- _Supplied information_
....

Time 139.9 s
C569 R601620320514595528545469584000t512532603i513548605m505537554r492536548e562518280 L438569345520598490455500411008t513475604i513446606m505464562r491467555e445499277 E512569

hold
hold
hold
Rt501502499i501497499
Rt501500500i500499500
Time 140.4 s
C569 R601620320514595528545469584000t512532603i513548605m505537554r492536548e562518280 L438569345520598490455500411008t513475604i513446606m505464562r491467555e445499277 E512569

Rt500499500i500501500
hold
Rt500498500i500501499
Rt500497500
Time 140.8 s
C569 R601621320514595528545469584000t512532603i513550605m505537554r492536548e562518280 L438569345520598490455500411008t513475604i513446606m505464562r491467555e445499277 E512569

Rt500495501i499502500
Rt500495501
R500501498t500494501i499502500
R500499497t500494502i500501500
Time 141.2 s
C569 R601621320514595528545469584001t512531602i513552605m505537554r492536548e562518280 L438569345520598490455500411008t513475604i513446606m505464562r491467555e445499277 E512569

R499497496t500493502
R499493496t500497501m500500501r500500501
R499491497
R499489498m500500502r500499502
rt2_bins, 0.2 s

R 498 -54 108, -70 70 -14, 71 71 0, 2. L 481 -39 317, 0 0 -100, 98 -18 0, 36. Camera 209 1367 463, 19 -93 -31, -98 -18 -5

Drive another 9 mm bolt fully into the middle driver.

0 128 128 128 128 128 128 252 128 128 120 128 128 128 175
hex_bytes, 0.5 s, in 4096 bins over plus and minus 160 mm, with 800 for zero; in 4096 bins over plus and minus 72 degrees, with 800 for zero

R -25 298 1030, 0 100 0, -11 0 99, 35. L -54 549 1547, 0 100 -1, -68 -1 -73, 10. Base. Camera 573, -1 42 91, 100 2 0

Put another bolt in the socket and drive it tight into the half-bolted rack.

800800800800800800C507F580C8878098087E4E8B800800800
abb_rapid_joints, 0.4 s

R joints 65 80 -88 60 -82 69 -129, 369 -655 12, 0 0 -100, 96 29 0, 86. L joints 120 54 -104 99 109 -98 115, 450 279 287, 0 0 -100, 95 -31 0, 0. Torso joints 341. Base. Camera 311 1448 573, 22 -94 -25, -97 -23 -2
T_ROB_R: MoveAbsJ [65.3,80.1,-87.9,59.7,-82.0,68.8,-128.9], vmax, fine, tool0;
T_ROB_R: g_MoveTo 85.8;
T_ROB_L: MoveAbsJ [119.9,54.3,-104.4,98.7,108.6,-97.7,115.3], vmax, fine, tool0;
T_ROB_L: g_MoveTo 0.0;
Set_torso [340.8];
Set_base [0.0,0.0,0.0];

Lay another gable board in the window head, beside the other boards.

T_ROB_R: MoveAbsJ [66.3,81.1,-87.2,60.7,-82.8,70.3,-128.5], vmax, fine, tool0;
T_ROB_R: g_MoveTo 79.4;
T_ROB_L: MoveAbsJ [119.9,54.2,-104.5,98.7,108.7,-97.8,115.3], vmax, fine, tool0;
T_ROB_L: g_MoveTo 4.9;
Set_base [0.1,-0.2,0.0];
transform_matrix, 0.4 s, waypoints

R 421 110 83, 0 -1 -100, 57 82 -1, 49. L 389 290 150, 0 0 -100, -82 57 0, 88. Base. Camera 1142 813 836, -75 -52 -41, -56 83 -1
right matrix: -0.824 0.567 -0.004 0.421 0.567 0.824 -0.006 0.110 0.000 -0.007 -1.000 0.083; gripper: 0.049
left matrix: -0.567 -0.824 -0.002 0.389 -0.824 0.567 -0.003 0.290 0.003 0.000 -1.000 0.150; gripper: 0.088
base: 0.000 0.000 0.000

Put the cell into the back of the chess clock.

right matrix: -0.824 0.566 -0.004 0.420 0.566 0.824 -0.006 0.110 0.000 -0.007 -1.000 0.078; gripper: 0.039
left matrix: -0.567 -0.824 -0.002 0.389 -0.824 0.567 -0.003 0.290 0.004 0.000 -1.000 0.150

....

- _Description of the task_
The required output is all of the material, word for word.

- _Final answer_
Time 139.9 s
C569 R601620320514595528545469584000t512532603i513548605m505537554r492536548e562518280 L438569345520598490455500411008t513475604i513446606m505464562r491467555e445499277 E512569

hold
hold
hold
Rt501502499i501497499
Rt501500500i500499500
Time 140.4 s
C569 R601620320514595528545469584000t512532603i513548605m505537554r492536548e562518280 L438569345520598490455500411008t513475604i513446606m505464562r491467555e445499277 E512569

Rt500499500i500501500
hold
Rt500498500i500501499
Rt500497500
Time 140.8 s
C569 R601621320514595528545469584000t512532603i513550605m505537554r492536548e562518280 L438569345520598490455500411008t513475604i513446606m505464562r491467555e445499277 E512569

Rt500495501i499502500
Rt500495501
R500501498t500494501i499502500
R500499497t500494502i500501500
Time 141.2 s
C569 R601621320514595528545469584001t512531602i513552605m505537554r492536548e562518280 L438569345520598490455500411008t513475604i513446606m505464562r491467555e445499277 E512569

R499497496t500493502
R499493496t500497501m500500501r500500501
R499491497
R499489498m500500502r500499502
rt2_bins, 0.2 s

R 498 -54 108, -70 70 -14, 71 71 0, 2. L 481 -39 317, 0 0 -100, 98 -18 0, 36. Camera 209 1367 463, 19 -93 -31, -98 -18 -5

Drive another 9 mm bolt fully into the middle driver.

0 128 128 128 128 128 128 252 128 128 120 128 128 128 175
hex_bytes, 0.5 s, in 4096 bins over plus and minus 160 mm, with 800 for zero; in 4096 bins over plus and minus 72 degrees, with 800 for zero

R -25 298 1030, 0 100 0, -11 0 99, 35. L -54 549 1547, 0 100 -1, -68 -1 -73, 10. Base. Camera 573, -1 42 91, 100 2 0

Put another bolt in the socket and drive it tight into the half-bolted rack.

800800800800800800C507F580C8878098087E4E8B800800800
abb_rapid_joints, 0.4 s

R joints 65 80 -88 60 -82 69 -129, 369 -655 12, 0 0 -100, 96 29 0, 86. L joints 120 54 -104 99 109 -98 115, 450 279 287, 0 0 -100, 95 -31 0, 0. Torso joints 341. Base. Camera 311 1448 573, 22 -94 -25, -97 -23 -2
T_ROB_R: MoveAbsJ [65.3,80.1,-87.9,59.7,-82.0,68.8,-128.9], vmax, fine, tool0;
T_ROB_R: g_MoveTo 85.8;
T_ROB_L: MoveAbsJ [119.9,54.3,-104.4,98.7,108.6,-97.7,115.3], vmax, fine, tool0;
T_ROB_L: g_MoveTo 0.0;
Set_torso [340.8];
Set_base [0.0,0.0,0.0];

Lay another gable board in the window head, beside the other boards.

T_ROB_R: MoveAbsJ [66.3,81.1,-87.2,60.7,-82.8,70.3,-128.5], vmax, fine, tool0;
T_ROB_R: g_MoveTo 79.4;
T_ROB_L: MoveAbsJ [119.9,54.2,-104.5,98.7,108.7,-97.8,115.3], vmax, fine, tool0;
T_ROB_L: g_MoveTo 4.9;
Set_base [0.1,-0.2,0.0];
transform_matrix, 0.4 s, waypoints

R 421 110 83, 0 -1 -100, 57 82 -1, 49. L 389 290 150, 0 0 -100, -82 57 0, 88. Base. Camera 1142 813 836, -75 -52 -41, -56 83 -1
right matrix: -0.824 0.567 -0.004 0.421 0.567 0.824 -0.006 0.110 0.000 -0.007 -1.000 0.083; gripper: 0.049
left matrix: -0.567 -0.824 -0.002 0.389 -0.824 0.567 -0.003 0.290 0.003 0.000 -1.000 0.150; gripper: 0.088
base: 0.000 0.000 0.000

Put the cell into the back of the chess clock.

right matrix: -0.824 0.566 -0.004 0.420 0.566 0.824 -0.006 0.110 0.000 -0.007 -1.000 0.078; gripper: 0.039
left matrix: -0.567 -0.824 -0.002 0.389 -0.824 0.567 -0.003 0.290 0.004 0.000 -1.000 0.150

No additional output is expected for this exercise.